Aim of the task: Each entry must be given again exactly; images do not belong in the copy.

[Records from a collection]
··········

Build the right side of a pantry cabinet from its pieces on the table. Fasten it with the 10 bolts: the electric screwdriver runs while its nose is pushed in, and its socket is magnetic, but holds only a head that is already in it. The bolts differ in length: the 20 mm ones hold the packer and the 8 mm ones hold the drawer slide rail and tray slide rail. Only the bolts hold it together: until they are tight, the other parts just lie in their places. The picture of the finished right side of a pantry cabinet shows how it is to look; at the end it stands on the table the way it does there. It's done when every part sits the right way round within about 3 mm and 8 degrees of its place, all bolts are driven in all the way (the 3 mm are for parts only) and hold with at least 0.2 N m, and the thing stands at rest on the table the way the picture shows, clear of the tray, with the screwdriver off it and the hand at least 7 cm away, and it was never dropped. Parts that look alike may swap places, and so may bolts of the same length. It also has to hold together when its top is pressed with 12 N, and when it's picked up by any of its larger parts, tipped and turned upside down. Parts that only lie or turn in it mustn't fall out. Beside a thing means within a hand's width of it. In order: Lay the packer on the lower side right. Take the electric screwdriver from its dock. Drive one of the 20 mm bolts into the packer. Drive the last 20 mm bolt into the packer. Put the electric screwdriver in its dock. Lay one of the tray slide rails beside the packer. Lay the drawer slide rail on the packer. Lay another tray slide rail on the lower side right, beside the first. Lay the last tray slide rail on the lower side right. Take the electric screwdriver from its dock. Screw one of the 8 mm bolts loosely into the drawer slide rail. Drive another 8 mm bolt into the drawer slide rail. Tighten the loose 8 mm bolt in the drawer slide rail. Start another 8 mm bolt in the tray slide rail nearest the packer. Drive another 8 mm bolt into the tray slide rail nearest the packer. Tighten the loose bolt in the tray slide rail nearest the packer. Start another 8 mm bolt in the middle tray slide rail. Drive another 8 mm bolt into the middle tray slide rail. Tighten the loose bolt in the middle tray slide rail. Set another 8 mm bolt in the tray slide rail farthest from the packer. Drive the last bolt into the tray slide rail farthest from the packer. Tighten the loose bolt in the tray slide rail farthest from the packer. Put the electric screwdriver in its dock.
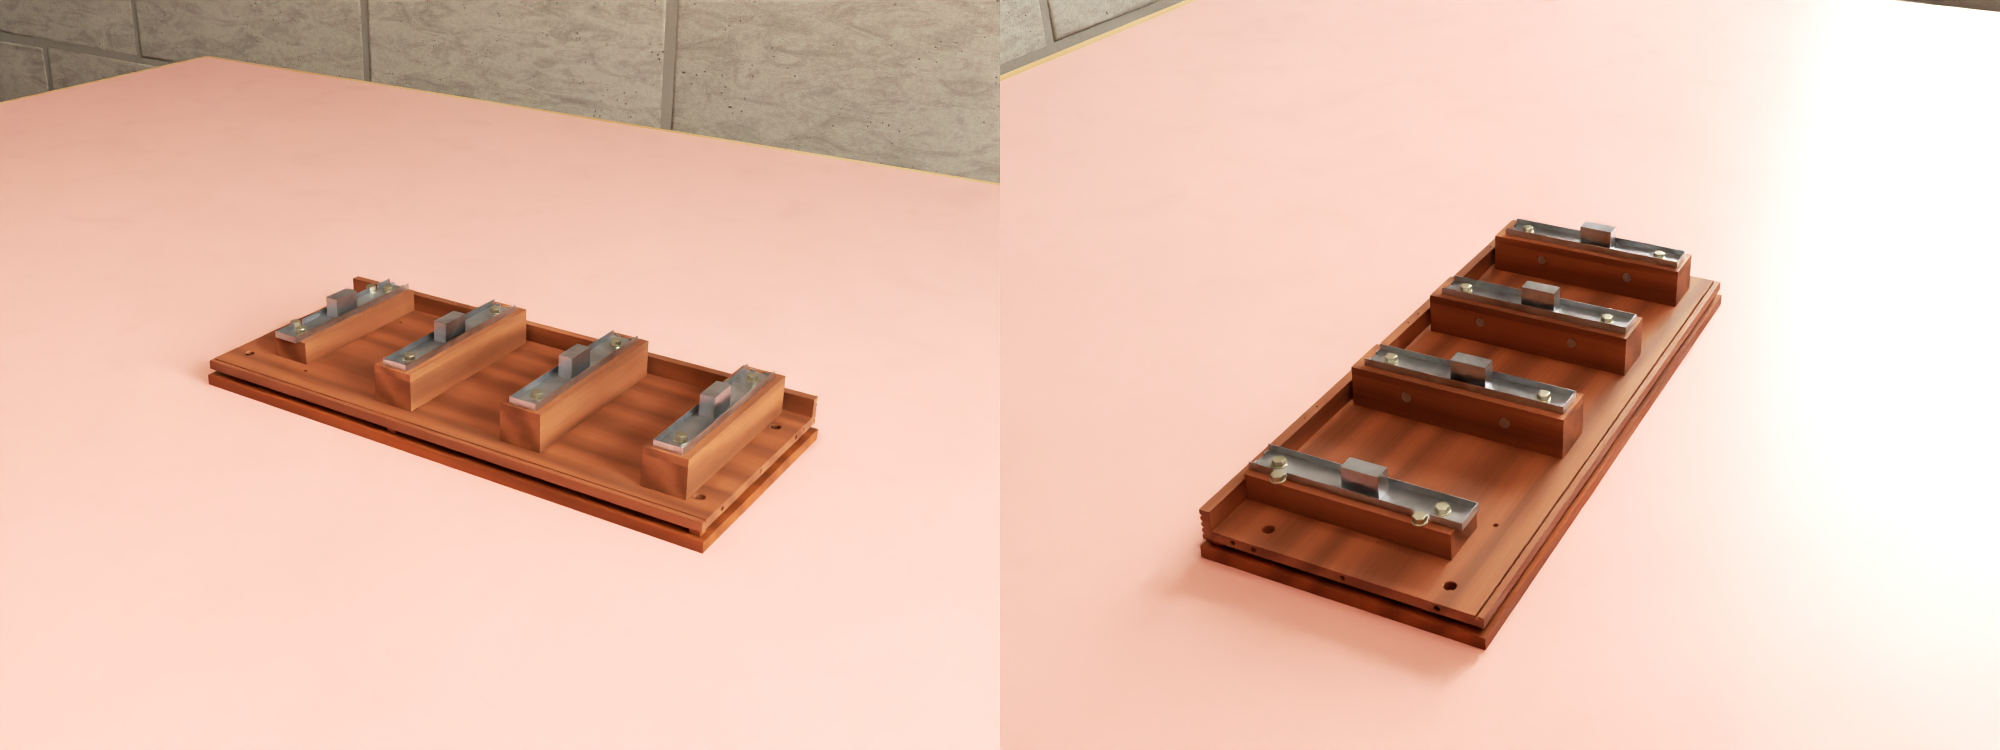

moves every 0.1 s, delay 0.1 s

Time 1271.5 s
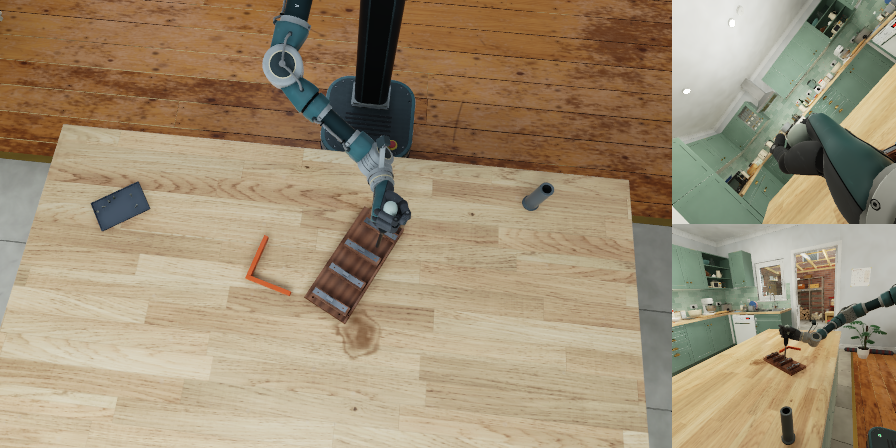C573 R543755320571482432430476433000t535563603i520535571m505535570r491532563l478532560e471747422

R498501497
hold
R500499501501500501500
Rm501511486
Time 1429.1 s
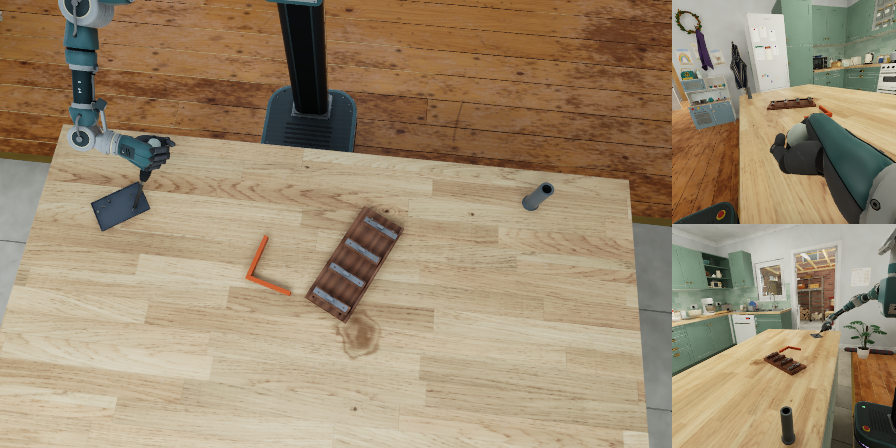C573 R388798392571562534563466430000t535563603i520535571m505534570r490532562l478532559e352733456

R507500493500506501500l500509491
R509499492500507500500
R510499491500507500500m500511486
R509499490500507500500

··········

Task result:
Build the right side of a pantry cabinet from its pieces on the table. Fasten it with the 10 bolts: the electric screwdriver runs while its nose is pushed in, and its socket is magnetic, but holds only a head that is already in it. The bolts differ in length: the 20 mm ones hold the packer and the 8 mm ones hold the drawer slide rail and tray slide rail. Only the bolts hold it together: until they are tight, the other parts just lie in their places. The picture of the finished right side of a pantry cabinet shows how it is to look; at the end it stands on the table the way it does there. It's done when every part sits the right way round within about 3 mm and 8 degrees of its place, all bolts are driven in all the way (the 3 mm are for parts only) and hold with at least 0.2 N m, and the thing stands at rest on the table the way the picture shows, clear of the tray, with the screwdriver off it and the hand at least 7 cm away, and it was never dropped. Parts that look alike may swap places, and so may bolts of the same length. It also has to hold together when its top is pressed with 12 N, and when it's picked up by any of its larger parts, tipped and turned upside down. Parts that only lie or turn in it mustn't fall out. Beside a thing means within a hand's width of it. In order: Lay the packer on the lower side right. Take the electric screwdriver from its dock. Drive one of the 20 mm bolts into the packer. Drive the last 20 mm bolt into the packer. Put the electric screwdriver in its dock. Lay one of the tray slide rails beside the packer. Lay the drawer slide rail on the packer. Lay another tray slide rail on the lower side right, beside the first. Lay the last tray slide rail on the lower side right. Take the electric screwdriver from its dock. Screw one of the 8 mm bolts loosely into the drawer slide rail. Drive another 8 mm bolt into the drawer slide rail. Tighten the loose 8 mm bolt in the drawer slide rail. Start another 8 mm bolt in the tray slide rail nearest the packer. Drive another 8 mm bolt into the tray slide rail nearest the packer. Tighten the loose bolt in the tray slide rail nearest the packer. Start another 8 mm bolt in the middle tray slide rail. Drive another 8 mm bolt into the middle tray slide rail. Tighten the loose bolt in the middle tray slide rail. Set another 8 mm bolt in the tray slide rail farthest from the packer. Drive the last bolt into the tray slide rail farthest from the packer. Tighten the loose bolt in the tray slide rail farthest from the packer. Put the electric screwdriver in its dock.

moves every 0.1 s, delay 0.1 s

Time 1271.5 s
C573 R543755320571482432430476433000t535563603i520535571m505535570r491532563l478532560e471747422

R498501497
hold
R500499501501500501500
Rm501511486
Time 1429.1 s
C573 R388798392571562534563466430000t535563603i520535571m505534570r490532562l478532559e352733456

R507500493500506501500l500509491
R509499492500507500500
R510499491500507500500m500511486
R509499490500507500500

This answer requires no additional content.